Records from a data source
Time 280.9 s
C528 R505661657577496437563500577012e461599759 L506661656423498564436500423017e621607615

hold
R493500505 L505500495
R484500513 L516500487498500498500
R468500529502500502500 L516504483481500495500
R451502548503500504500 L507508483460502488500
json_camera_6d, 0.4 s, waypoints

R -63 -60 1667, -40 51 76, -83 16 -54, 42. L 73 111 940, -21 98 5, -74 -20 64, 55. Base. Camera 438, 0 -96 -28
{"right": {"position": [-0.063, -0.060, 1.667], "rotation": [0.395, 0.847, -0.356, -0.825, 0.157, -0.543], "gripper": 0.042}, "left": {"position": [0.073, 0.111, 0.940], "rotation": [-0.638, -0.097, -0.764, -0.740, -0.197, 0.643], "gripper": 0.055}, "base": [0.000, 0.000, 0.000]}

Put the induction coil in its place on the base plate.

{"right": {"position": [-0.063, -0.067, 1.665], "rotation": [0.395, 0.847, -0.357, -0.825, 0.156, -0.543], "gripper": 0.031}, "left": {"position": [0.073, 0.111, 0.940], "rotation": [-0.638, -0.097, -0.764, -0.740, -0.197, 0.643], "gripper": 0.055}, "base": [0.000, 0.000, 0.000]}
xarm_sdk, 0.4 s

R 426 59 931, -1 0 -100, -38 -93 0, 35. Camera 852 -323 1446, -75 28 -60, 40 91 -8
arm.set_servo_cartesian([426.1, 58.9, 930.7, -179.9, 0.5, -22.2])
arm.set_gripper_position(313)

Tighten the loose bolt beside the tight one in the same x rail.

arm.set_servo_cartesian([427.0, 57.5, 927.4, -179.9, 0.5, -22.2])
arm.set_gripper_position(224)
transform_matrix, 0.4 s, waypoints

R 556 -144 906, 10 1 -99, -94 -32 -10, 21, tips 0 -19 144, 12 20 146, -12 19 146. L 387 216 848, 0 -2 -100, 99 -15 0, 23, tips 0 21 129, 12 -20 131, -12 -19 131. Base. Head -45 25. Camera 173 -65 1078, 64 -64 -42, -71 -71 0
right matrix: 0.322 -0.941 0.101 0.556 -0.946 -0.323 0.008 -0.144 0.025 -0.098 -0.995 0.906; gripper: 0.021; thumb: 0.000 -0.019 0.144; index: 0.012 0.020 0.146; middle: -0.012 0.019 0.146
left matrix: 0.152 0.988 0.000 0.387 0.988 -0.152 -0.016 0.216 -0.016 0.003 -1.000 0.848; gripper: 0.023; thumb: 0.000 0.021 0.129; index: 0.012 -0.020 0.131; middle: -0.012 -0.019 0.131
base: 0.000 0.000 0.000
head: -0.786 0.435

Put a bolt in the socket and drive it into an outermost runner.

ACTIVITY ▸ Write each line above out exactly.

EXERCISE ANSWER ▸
Time 280.9 s
C528 R505661657577496437563500577012e461599759 L506661656423498564436500423017e621607615

hold
R493500505 L505500495
R484500513 L516500487498500498500
R468500529502500502500 L516504483481500495500
R451502548503500504500 L507508483460502488500
json_camera_6d, 0.4 s, waypoints

R -63 -60 1667, -40 51 76, -83 16 -54, 42. L 73 111 940, -21 98 5, -74 -20 64, 55. Base. Camera 438, 0 -96 -28
{"right": {"position": [-0.063, -0.060, 1.667], "rotation": [0.395, 0.847, -0.356, -0.825, 0.157, -0.543], "gripper": 0.042}, "left": {"position": [0.073, 0.111, 0.940], "rotation": [-0.638, -0.097, -0.764, -0.740, -0.197, 0.643], "gripper": 0.055}, "base": [0.000, 0.000, 0.000]}

Put the induction coil in its place on the base plate.

{"right": {"position": [-0.063, -0.067, 1.665], "rotation": [0.395, 0.847, -0.357, -0.825, 0.156, -0.543], "gripper": 0.031}, "left": {"position": [0.073, 0.111, 0.940], "rotation": [-0.638, -0.097, -0.764, -0.740, -0.197, 0.643], "gripper": 0.055}, "base": [0.000, 0.000, 0.000]}
xarm_sdk, 0.4 s

R 426 59 931, -1 0 -100, -38 -93 0, 35. Camera 852 -323 1446, -75 28 -60, 40 91 -8
arm.set_servo_cartesian([426.1, 58.9, 930.7, -179.9, 0.5, -22.2])
arm.set_gripper_position(313)

Tighten the loose bolt beside the tight one in the same x rail.

arm.set_servo_cartesian([427.0, 57.5, 927.4, -179.9, 0.5, -22.2])
arm.set_gripper_position(224)
transform_matrix, 0.4 s, waypoints

R 556 -144 906, 10 1 -99, -94 -32 -10, 21, tips 0 -19 144, 12 20 146, -12 19 146. L 387 216 848, 0 -2 -100, 99 -15 0, 23, tips 0 21 129, 12 -20 131, -12 -19 131. Base. Head -45 25. Camera 173 -65 1078, 64 -64 -42, -71 -71 0
right matrix: 0.322 -0.941 0.101 0.556 -0.946 -0.323 0.008 -0.144 0.025 -0.098 -0.995 0.906; gripper: 0.021; thumb: 0.000 -0.019 0.144; index: 0.012 0.020 0.146; middle: -0.012 0.019 0.146
left matrix: 0.152 0.988 0.000 0.387 0.988 -0.152 -0.016 0.216 -0.016 0.003 -1.000 0.848; gripper: 0.023; thumb: 0.000 0.021 0.129; index: 0.012 -0.020 0.131; middle: -0.012 -0.019 0.131
base: 0.000 0.000 0.000
head: -0.786 0.435

Put a bolt in the socket and drive it into an outermost runner.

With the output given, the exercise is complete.